— Ладно, — сказал Федя басом, потому что ему было стыдно: разревелся, как маленький.
Сделавшись серьезным и важным, он вышел во двор.
Дождь, оказывается, перестал. И туман редеть начал. Посветлело, и Федя теперь видел противоположную сторону переулка: покосившиеся домишки, мокрые заборы, а за заборами пустые сады. Федя шагал прямо по лужам — на то они и сапоги, чтобы по лужам ходить. Но только уж больно обидно: никто не видит. И Любка-балаболка не сидит на заборе. А то увидела б его в новых сапогах, удивилась, а он так небрежно посмотрел бы на нее ну и сказал бы что-нибудь такое… Например, он бы сказал: «Это что! Мне скоро хромовые сапожки дадут».
Но нет Любки-балаболки. Понятно — холодно. Середина октября все-таки. Наверно, Любка дома печку топит, и от огня волосы у нее прямо красные сделались. Идет Федя по лужам и все почему-то о Любке думает. Вчера она шепнула ему: «Если бы не дед… У-у, вреднющий! Я на фронт пошла бы». А что? Она пошла б. Любка отчаянная. Она санитаркой была бы, в такой белой косынке с красным крестом, и рыжие волосы под косынку ту спрятаны. Федя, конечно, тогда тоже бы на фронт подался. Его бы ранили на поле сражения в правую руку, нет, лучше в левую, а Любка его перевязала бы. И он — ни одного стона. Смотрел бы в Любкины глаза и хладнокровно улыбался. Или, может, сказал бы: «Да здравствует мировая пролетарская революция!»

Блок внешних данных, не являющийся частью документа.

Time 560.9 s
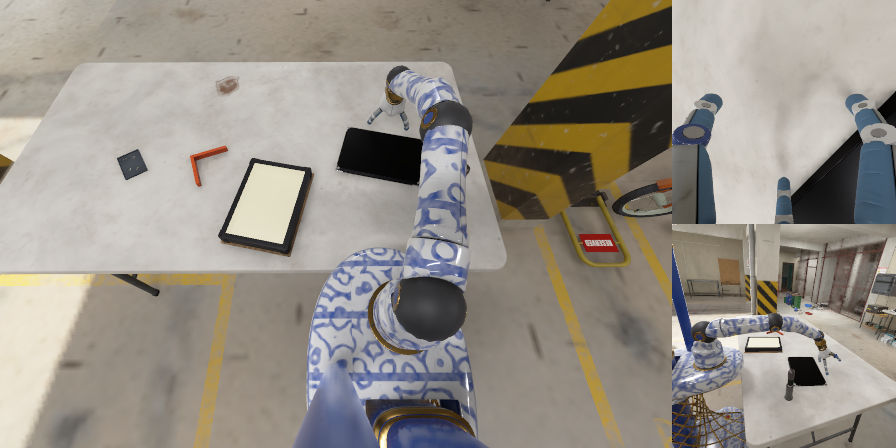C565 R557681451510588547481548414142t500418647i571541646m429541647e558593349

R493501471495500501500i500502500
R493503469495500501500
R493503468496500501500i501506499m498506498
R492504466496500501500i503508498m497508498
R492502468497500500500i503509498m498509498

— …А ну, сторонись! — закричали сзади.
Федя отскочил и вовремя: чуть не положила ему на плечо голову костлявая лошадь — он заметил, что глаза у нее чернильные, глубокие, и в них такая тоска…
Медленно идет лошадь, ноги ее разъезжаются на мокрых булыжниках. Мимо Феди плывет крытый черный фургон, и на нем белыми буквами: «Тиф». Рядом шагает старик в грязном халате поверх пальто, вожжи легонько подергивает. Глянул сурово на Федю, зашевелил сухими губами:
— Не смотри, сынок, не надо тебе на ее, безносую, смотреть.
Но уже не может Федя оторвать взгляда: из задка фургона торчат ноги, две босые, посиневшие, с грязными пятками и две в разношенных лаптях. «Мертвяки. От тифа померли, — догадывается Федя. — А вдруг и мамка помрет?..» — И ужас наполняет его, и сердце начинает стучать часто-часто.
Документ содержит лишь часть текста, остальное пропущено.